Balloon brachytherapy was developed as an alternative to interstitial brachytherapy. Interstitial brachytherapy requires the experience in setting up many interstitial applicators, while using balloon brachytherapy is simpler in application. Cosmetic results after balloon brachytherapy techniques seem to be very satisfactory. A high rate of satisfactory or excellent results is worth noting. To achieve such results the proper selection of patients (large breasts, the central location of the primary tumor) is important.
Technique
The balloon applicator consists of a silicone balloon with a catheter to fill the balloon with fluid and 1 to 8 channels where a radioactive source is placed.
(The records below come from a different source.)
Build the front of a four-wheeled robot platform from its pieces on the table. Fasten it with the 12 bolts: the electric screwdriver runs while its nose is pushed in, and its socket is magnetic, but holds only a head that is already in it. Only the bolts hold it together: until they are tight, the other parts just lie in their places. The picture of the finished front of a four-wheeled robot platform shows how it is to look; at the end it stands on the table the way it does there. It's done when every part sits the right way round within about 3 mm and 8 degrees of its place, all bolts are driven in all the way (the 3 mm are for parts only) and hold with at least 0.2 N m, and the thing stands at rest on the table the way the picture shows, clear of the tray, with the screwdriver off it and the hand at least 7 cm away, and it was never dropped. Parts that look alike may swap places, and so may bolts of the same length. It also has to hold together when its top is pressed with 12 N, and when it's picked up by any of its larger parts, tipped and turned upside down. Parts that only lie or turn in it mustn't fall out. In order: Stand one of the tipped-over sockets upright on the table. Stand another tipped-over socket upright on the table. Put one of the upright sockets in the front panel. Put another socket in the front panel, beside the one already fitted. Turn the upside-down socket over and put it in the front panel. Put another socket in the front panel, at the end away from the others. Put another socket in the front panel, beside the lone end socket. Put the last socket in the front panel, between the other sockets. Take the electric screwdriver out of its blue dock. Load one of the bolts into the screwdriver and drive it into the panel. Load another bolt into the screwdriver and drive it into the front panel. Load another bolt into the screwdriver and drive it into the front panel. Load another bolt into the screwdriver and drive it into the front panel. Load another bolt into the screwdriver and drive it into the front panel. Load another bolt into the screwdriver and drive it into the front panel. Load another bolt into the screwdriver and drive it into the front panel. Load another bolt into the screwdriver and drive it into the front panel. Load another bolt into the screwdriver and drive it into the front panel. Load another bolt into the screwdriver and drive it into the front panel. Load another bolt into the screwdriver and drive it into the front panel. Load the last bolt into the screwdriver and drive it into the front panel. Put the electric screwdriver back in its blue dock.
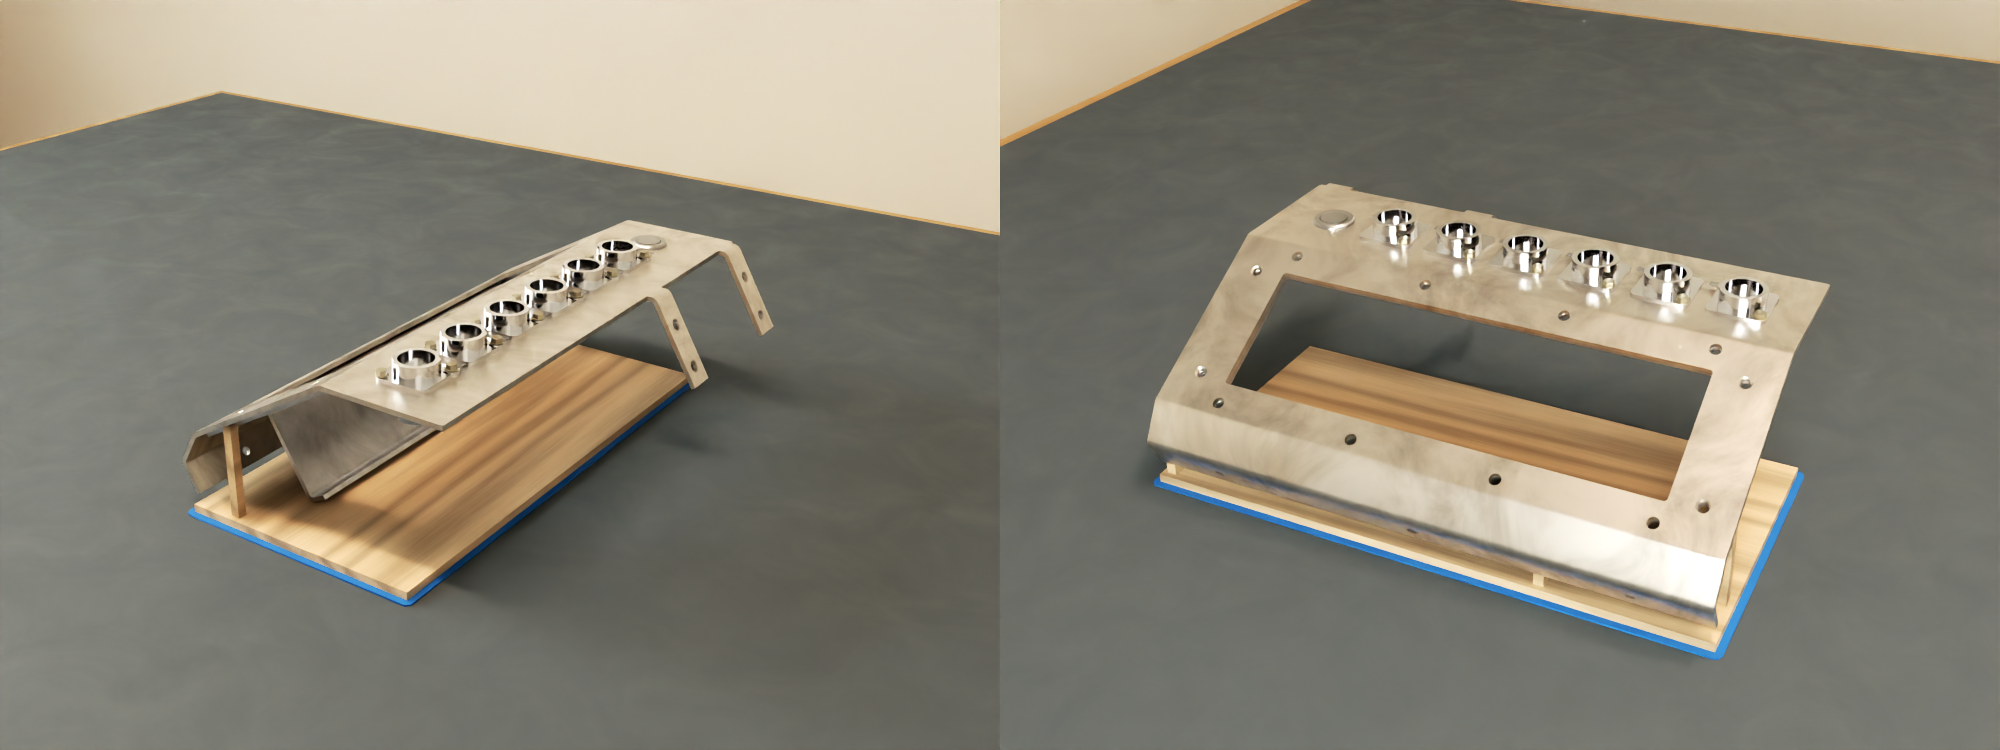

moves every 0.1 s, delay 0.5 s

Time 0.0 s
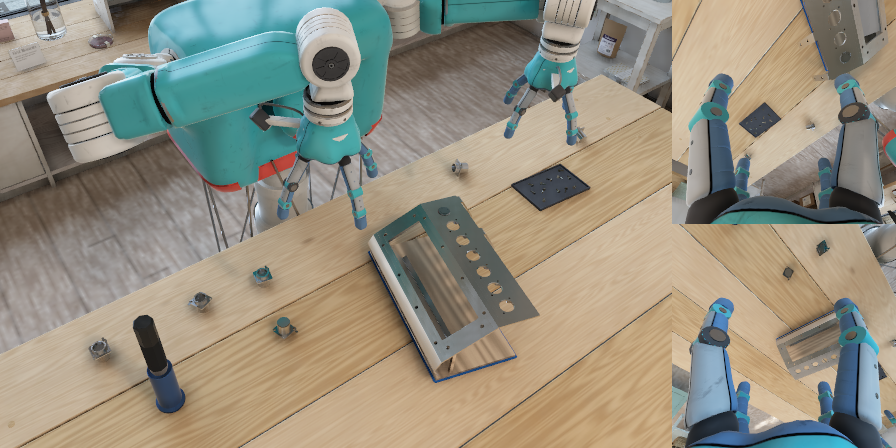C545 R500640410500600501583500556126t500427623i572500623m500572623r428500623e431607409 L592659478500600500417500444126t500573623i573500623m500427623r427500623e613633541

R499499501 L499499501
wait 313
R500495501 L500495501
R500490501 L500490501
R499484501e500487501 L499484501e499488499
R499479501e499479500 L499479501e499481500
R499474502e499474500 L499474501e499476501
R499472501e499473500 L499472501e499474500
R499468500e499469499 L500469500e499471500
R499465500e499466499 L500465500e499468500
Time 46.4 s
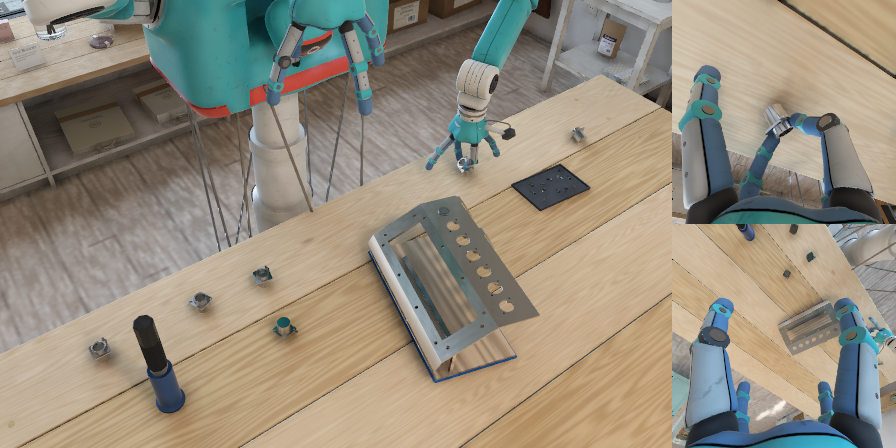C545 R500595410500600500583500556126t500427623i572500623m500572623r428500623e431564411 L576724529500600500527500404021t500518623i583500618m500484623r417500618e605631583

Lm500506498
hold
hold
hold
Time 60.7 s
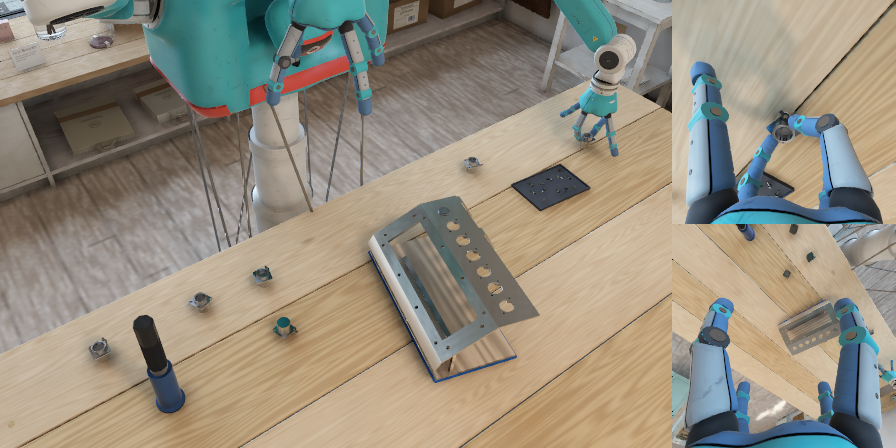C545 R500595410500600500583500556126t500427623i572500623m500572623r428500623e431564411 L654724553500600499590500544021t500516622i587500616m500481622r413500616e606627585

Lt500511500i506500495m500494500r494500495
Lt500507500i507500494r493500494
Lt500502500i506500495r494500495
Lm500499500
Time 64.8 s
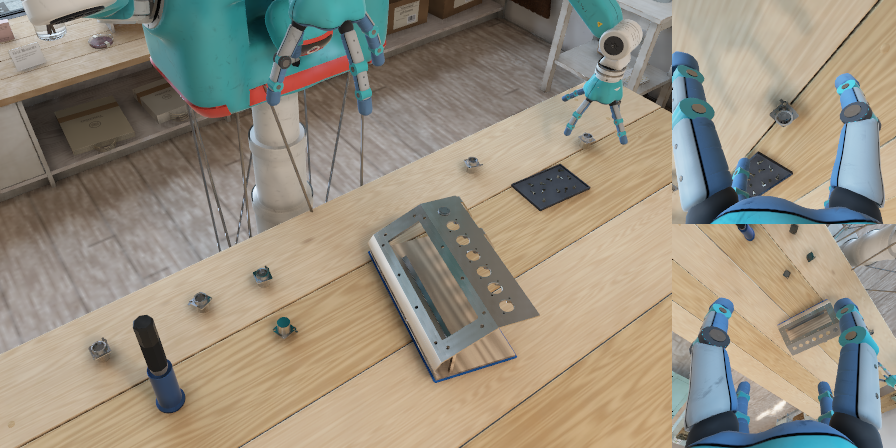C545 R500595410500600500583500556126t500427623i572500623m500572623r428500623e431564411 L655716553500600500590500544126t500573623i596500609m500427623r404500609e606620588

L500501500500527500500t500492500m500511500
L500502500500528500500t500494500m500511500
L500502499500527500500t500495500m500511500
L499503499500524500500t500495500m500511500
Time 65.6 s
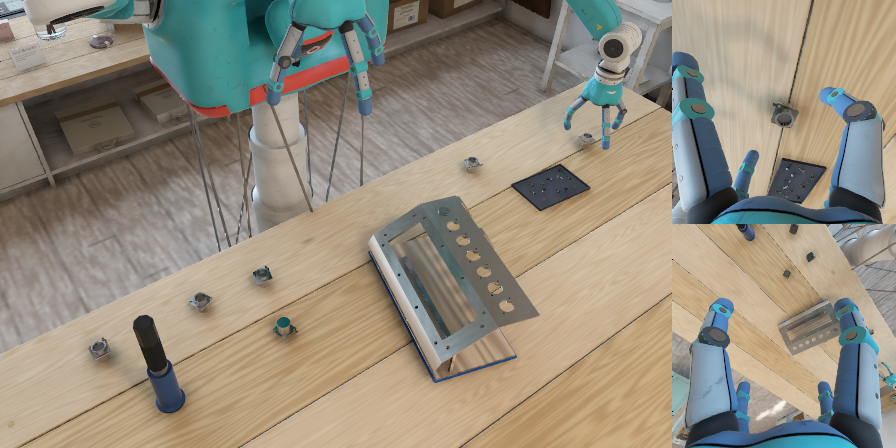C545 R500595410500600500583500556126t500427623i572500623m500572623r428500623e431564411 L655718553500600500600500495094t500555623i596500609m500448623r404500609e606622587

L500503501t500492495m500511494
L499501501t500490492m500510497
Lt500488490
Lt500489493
For greater precision in most centers using this method, the balloon is fixed in the operating room under ultrasonography. Then, the applicator is fluid-filled to a volume strictly adhering to the walls of the tumor bed. Then a cross-section CT is made in order to prepare a treatment plan. Clinical target volume (CTV) includes the volume of the balloon with a margin of 1 cm. Critical organs include the skin and lungs. In this technique HDR sources are used.
Doses
The most common dose used in a boost therapy is 10 Gy in one fraction. The most common treatment schemes of APBI techniques are: 1) fraction dose of 3.4 Gy two times daily at an interval of 6 hours, 10 fractions in 5 days to a total dose of 34 Gy; 2) fraction dose of 4 Gy two times daily – 8 fractions to 32 Gy; 3) fraction dose of 4.3 Gy two times daily – 7 fractions to 30.1 Gy [48, 49].
Conclusions
The percentage of local recurrences and the cosmetic results are important arguments for the choice of brachytherapy technique. Brachytherapy as a boost after BCS and WBRT remains a standard technique for more than 20 years. Based on available results from prospective clinical trials where excellent results in selected groups of patients were achieved, it seems reasonable to use of APBI outside clinical trials in selected cases. This is also a conclusion of the GEC-ESTRO Breast Cancer Working Group [49]. Strict criteria for selecting patients to the early breast cancer group (low-risk group) and systematic quality control procedures (QA) must be preserved. These recommendations may be an indication for physicians and patients to choose an APBI technique.